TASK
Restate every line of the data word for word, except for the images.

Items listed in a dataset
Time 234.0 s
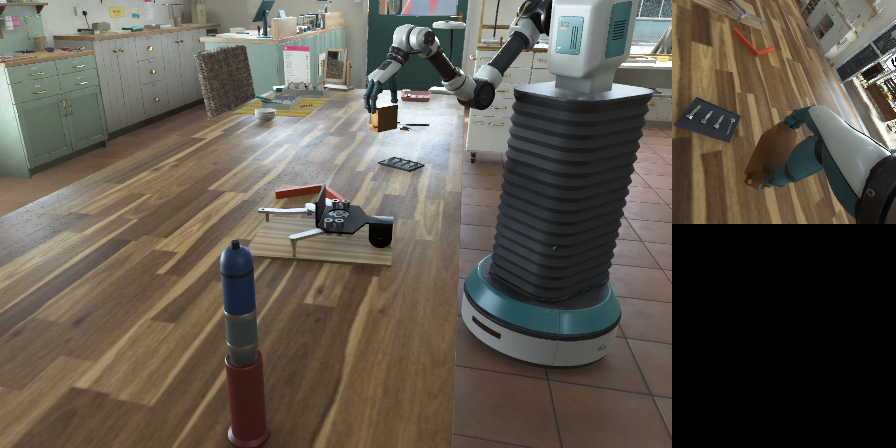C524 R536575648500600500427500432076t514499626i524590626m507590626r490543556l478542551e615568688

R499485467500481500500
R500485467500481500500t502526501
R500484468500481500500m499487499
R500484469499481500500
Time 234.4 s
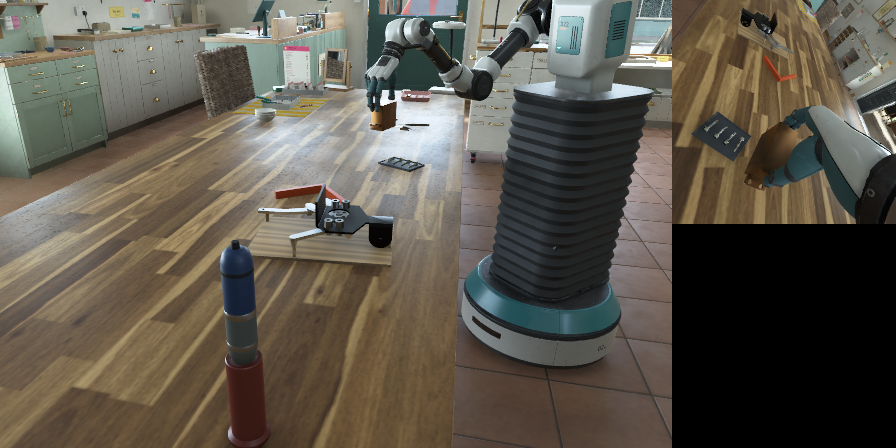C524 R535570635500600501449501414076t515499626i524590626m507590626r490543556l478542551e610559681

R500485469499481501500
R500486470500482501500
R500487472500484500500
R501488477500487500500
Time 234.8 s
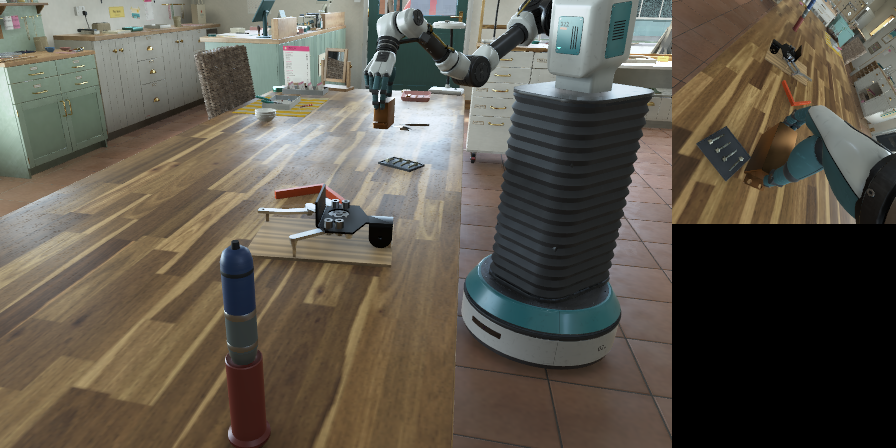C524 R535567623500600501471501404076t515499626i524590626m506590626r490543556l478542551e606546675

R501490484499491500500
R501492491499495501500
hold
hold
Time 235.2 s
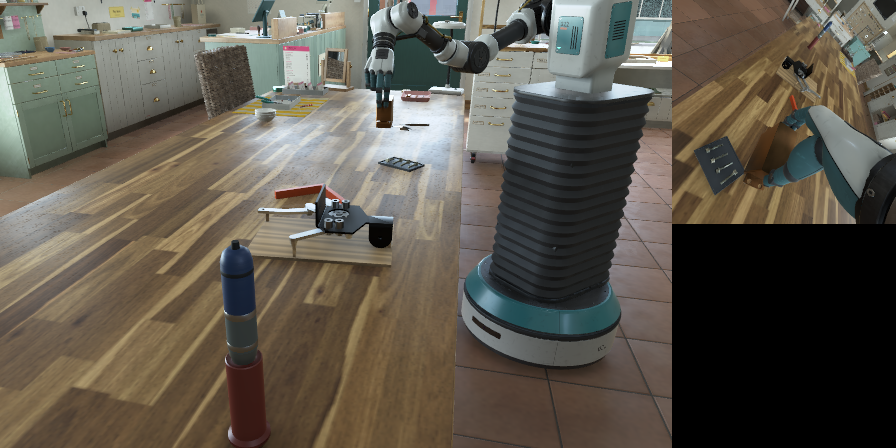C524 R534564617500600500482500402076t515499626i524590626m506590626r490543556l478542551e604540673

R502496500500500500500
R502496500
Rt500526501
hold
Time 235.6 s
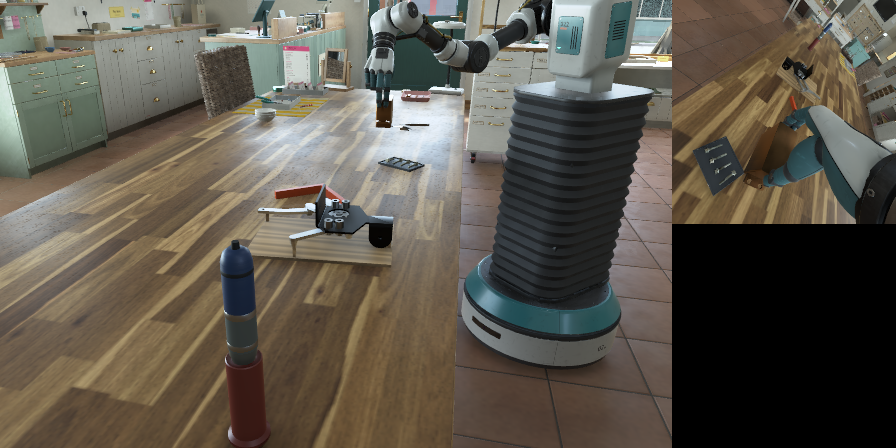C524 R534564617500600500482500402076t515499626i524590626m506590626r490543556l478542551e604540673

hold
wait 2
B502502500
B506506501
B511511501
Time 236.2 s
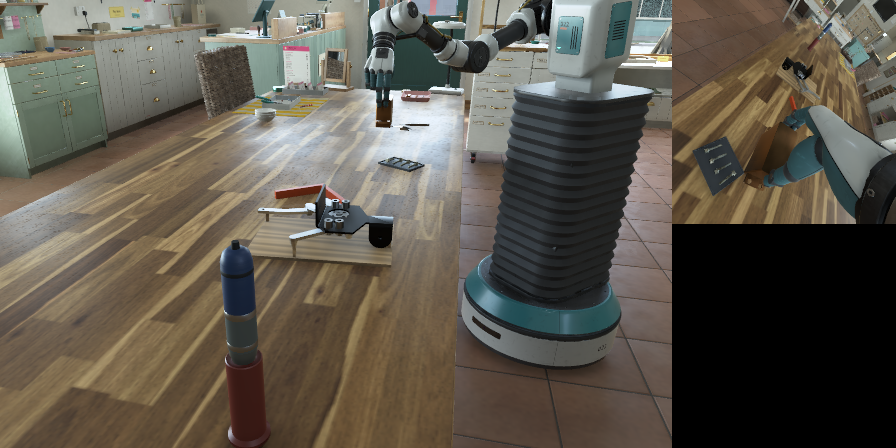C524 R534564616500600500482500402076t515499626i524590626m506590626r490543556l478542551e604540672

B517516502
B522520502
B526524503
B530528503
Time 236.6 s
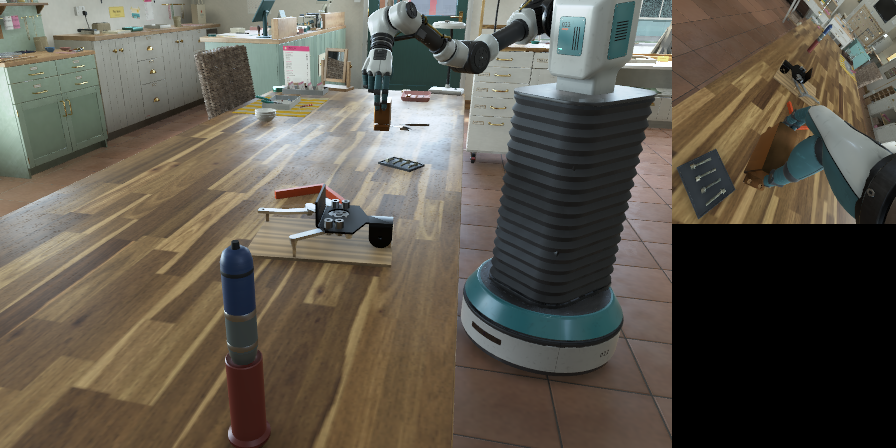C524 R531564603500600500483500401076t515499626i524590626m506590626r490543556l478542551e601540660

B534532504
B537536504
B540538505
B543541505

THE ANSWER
Time 234.0 s
C524 R536575648500600500427500432076t514499626i524590626m507590626r490543556l478542551e615568688

R499485467500481500500
R500485467500481500500t502526501
R500484468500481500500m499487499
R500484469499481500500
Time 234.4 s
C524 R535570635500600501449501414076t515499626i524590626m507590626r490543556l478542551e610559681

R500485469499481501500
R500486470500482501500
R500487472500484500500
R501488477500487500500
Time 234.8 s
C524 R535567623500600501471501404076t515499626i524590626m506590626r490543556l478542551e606546675

R501490484499491500500
R501492491499495501500
hold
hold
Time 235.2 s
C524 R534564617500600500482500402076t515499626i524590626m506590626r490543556l478542551e604540673

R502496500500500500500
R502496500
Rt500526501
hold
Time 235.6 s
C524 R534564617500600500482500402076t515499626i524590626m506590626r490543556l478542551e604540673

hold
wait 2
B502502500
B506506501
B511511501
Time 236.2 s
C524 R534564616500600500482500402076t515499626i524590626m506590626r490543556l478542551e604540672

B517516502
B522520502
B526524503
B530528503
Time 236.6 s
C524 R531564603500600500483500401076t515499626i524590626m506590626r490543556l478542551e601540660

B534532504
B537536504
B540538505
B543541505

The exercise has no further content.